For “Providers”, the NVD trusts the data provided by the CNA and does have to compute its own CVSS score. For these CNAs, NVD only audits 10% of the submitted CVSS vectors, meaning that they compute their own CVSS vector and compare it with the one provided by the CNA.

NVD webpage information

With this background, we can understand the different variants of CVSS provided by NVD. Let us start with the webpage information. 

If the CNA CVSS agrees with the NVD CVSS, then only the CNA CVSS is listed. To clarify this agreement there is a green checkmark on the icon for the CNA acceptance level. An example is CVE-2023-41699. If the two CVSS vectors do not agree, then both are listed as can be seen in e.g., CVE-2023-47688. 

If the CNA did not provide a CVSS vector upon submitting the vulnerability to NVD, obviously only the NVD CVSS score and vector is provided on the webpage. An example is CVE-2023-38313.

If the CNA acceptance level has reached “Provider”, there is only the CVSS score given by the provider. An example is CVE-2023-44324. An exception is if the CVSS vector has been chosen for audit. If it then matches the NVD CVSS, there is a green checkmark and if there is a discrepancy, both are listed. Examples of this is CVE-2023-21559 and CVE-2023-21557 respectively.
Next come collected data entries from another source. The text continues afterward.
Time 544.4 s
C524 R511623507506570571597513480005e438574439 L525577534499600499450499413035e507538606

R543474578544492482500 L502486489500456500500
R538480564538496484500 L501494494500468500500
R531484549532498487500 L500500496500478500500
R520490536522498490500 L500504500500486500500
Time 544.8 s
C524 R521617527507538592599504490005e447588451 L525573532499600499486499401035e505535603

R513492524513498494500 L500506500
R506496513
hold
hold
To help improve the scoring process across the community, NVD also records the reason for the two scores not being the same. This record can be seen in the history of the CVE Naming Authority Status.

API information

Vulnerability information, including the CVSS vector, can also be retrieved from the NVD API. Here we will only focus on API 2.0. 
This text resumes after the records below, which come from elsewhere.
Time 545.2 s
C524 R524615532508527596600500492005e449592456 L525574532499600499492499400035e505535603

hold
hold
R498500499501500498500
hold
If there is a CNA and an NVD provided CVSS vector, both are provided in the JSON response. To prioritize between the two vectors, NVD sets a “type” value that can be either “Primary” or “Secondary”. 
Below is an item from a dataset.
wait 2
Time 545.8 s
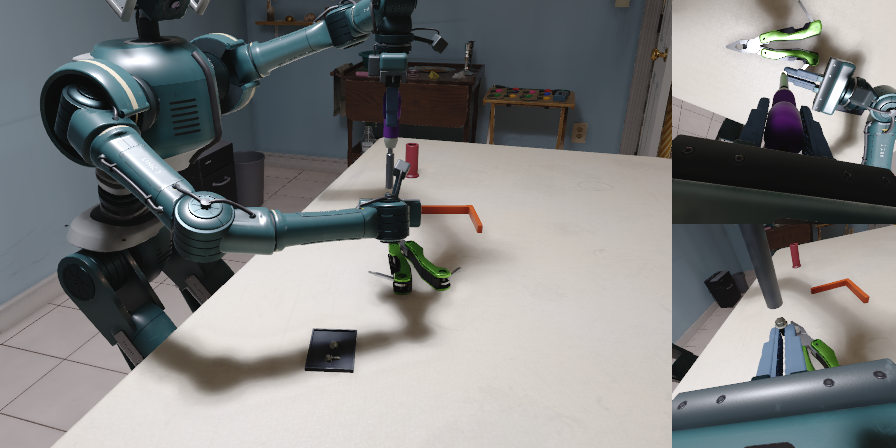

If the CNA has reached the acceptance level of “Provider” and the information is audited, then the CNA CVSS vector is given a type value of “Primary”, and the NVD CVSS vector has a type value of “Secondary”. 

Giving precedence to CNAs with high acceptance level gives visibility to the CNA and incentivises the CNA to provide reliable CVSS scores.

If the CNA has an acceptance level that is either “reference” or “contributor” the NVD CVSS vector is seen as the “Primary” vector and the CNA is “Secondary”.

CVSS vector provided by Debricked

For each CVE, Debricked provides one CVSS vector to help our customers prioritize vulnerabilities. Here we aim to stay aligned with NVD by providing the vector and score that is marked as “Primary” in the API.

This means that the CVSS vector and score sometimes is the one computed by NVD and sometimes it can be the one provided by the CNA (or both if they are equal). The latter is the case if the CNA has proven itself over time of being able to accurately score the vulnerability according to the practices used by the NVD researchers. In other words, they have reached an acceptance level of “Provider”, meaning that they have had the same assessment as NVD at least 95% of the time. As noted, audited CVSS vectors will set NVD as “Primary.”

Concluding

The CVSS vector can be provided by different entities, often resulting in different scores. The same vulnerability can be considered critical by one entity and high by another. This can create confusion when interpreting the severity. Debricked adopts the use of a primary vector as provided by NVD. This seems to be a logical and reasonable choice since it matches the overall assessment of NVD and how they choose to prioritize vulnerability severity scoring.